Note: While authors are asked to place warnings on their stories for some moderated content, everyone has different thresholds, and it is your responsibility as a reader to avoid stories or stop reading if something bothers you. 

Ancalagon - 9. Chapter 9

He was trotting along ahead of me, weaving through bushes I had to hack a path through, when his rigid stance caught my eye. “What is it, boy?” I spoke quietly to avoid spooking him or alerting whatever had caused his alarm.

A loud blast overhead sent me into a crouch at his side. He was belly down flat to the earth, his ears folded flat and head swinging wildly.

What was that? We’d walked most of the day. I’d observed several insects, but for all his ability to walk far quieter than I could, the prey animals must have some other way to sense his presence. They stayed safely hidden, though I did catch motion in the trees above us, I couldn’t quite glimpse the sources of the limbs swaying.

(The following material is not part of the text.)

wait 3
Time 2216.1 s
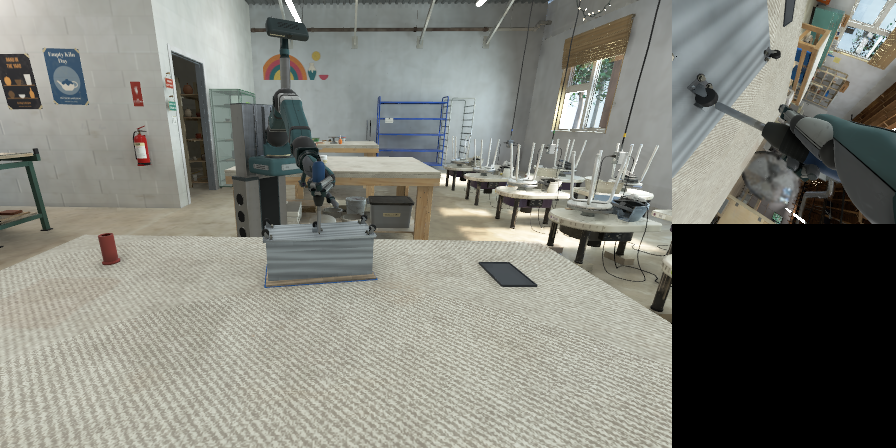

The sound that had just rocketed through the area was not made by anything living, however, and it sent a shiver down my spine. Harsh and discordant, the noise stopped almost as quickly as it started. The silence rang out in contrast, nothing moving in its aftermath, not even the wind.

It was as if the whole world held its breath.

A hard ripple shook the ground under me, and I fell onto my knees. I couldn’t see what had just landed, but I had spent enough time on ships to know the feeling of something docking—or in this case, landing.

The biggest difference? The silence, other than the blast of noise. The trees in this jungle were thick, but not that thick. I could see parts of the sky ahead of us and even more above us. Whatever just hit the ground hard enough to knock me out of a crouch was close.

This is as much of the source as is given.